ルールその一、選択科目『バレー』『卓球』『砲丸投げ』の中から一つ選んで答える。解答権は一回だけ。
ルールその二、彼女への質問は五回まで。
「あ、質問って言っても、私が答えたくない質問は答えないからね! スリーサイズとか、好きな人とか嫌いな人とか! ......まあ、そんなこと聞いてくる人じゃないと思うけど、一応ね」
当たり前だ。彼女の人間関係はもちろん、スリーサイズだとか誕生日だとか身長体重だとかには全く興味が無い。興味があるのは彼女という『存在』そのものだ。
ルールその三、彼女が答えたくない質問は答えてくれない。
「......はあ、さて......どうするか......」
どうするか、と言っても、俺は彼女の事を何一つ知らない。これでは推理どころか想像すらできない。もう既に詰みなのでは。

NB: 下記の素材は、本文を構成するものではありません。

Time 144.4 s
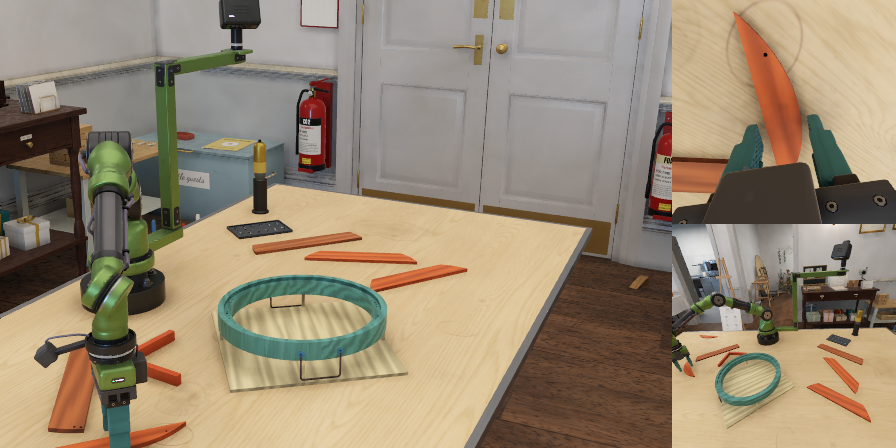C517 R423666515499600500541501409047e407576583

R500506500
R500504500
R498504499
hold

ゲーム開始早々万事休している俺は、とにかく彼女が答えてくれる範囲内で、かつ何か問題のヒントが出るような質問をしなくてはならない。何せ質問権は五回。彼女の事を何も知らないと言っても過言ではない俺にとってはあまりにも少ない。大事に使わなくては。
少し遠くで電車が線路の上を走る小気味いい音が聞こえた。俺はスマートフォンを制服のポケットから出して、時間を確認する。午後四時三十九分。帰りの電車まで後二十三分だ。ど田舎と言うと言い過ぎだが都会だとは決して言えないこの町に走る私鉄は、大体三十分おきに電車が来る。なんとも不便なものだ。車両数も都会の鉄道と比べてかなり少ない。その影響か毎日、朝だけは都市部へ向かう列車の中がかなり混雑する。今朝の『女子高生痴漢事件』が起きた電車の車内が良い例だ。しかし午後になると朝の通勤ラッシュとは無縁のがらんどうな車内に成り果てる。朝はついついその乗客数の多さから電車に乗るのが億劫になるが、空いているのならば逆に三十分という長い間隔で来る列車を絶対に逃したくはない。
「......なあ、お前は電車で学校来てるのか」
彼女は首を横に振った。
「ううん、徒歩だよ。それがどうかした?」
「いや、電車なら歩きながら話せるかと思って」
できればこの不毛なゲームをなるだけ効率よく行おうとしたが、それも叶わないようだ。
「あー、なるほど......あ、でも私、駅の方向いて帰るから一緒だよ? 電車の時間、大丈夫?」
自分から俺の足を止めるようなゲームを持ちかけておいて俺の電車の時間を心配するとは、なんたるちぐはぐ具合。声に出しては言わないが。
「......まだ大丈夫だ。歩きながら話すぞ」
「うん、わかったー」
とにかく定刻には帰れそうだな、と思いつつ俺は駅までの道を歩き始めた。彼女はなぜか少し立ち止まって、朝のようにあの日陰のひまわりを意味ありげに少し見つめた後、小走りで駆け寄り、俺と並んだ。
「......これってもしかして、制服デート?」
うひひっ、と彼女がこちらを見てにやっとする。俺はその様子を目の端で一瞥してから、
「......下らねえ事言ってんじゃねえよ妖怪脳内お花畑」
「ひっどくないそれ!?」
言いながら俺と妖怪は駅への道を遅めのペースで歩き始めた。
「あ、そういえば、質問権一つ消費ね」
彼女は先程の反撃とばかりに、突拍子も無くそんな事を言い出した。
「は? なんでだよ。いつ俺が質問した?」
間髪をいれず俺は反論した。
「お前は電車で学校来てるのかー、って言ったじゃん?」
にや、とまた彼女が笑った。それも質問のうちに入るのかよ。
「......卑怯だろ、それ」
「巧妙、って言ってよね」
はあ、と心の中で溜め息をつく。どこまでも気随気儘な奴だ。不本意ながら少しスイッチが入ってきた。少し本気で考えてみよう。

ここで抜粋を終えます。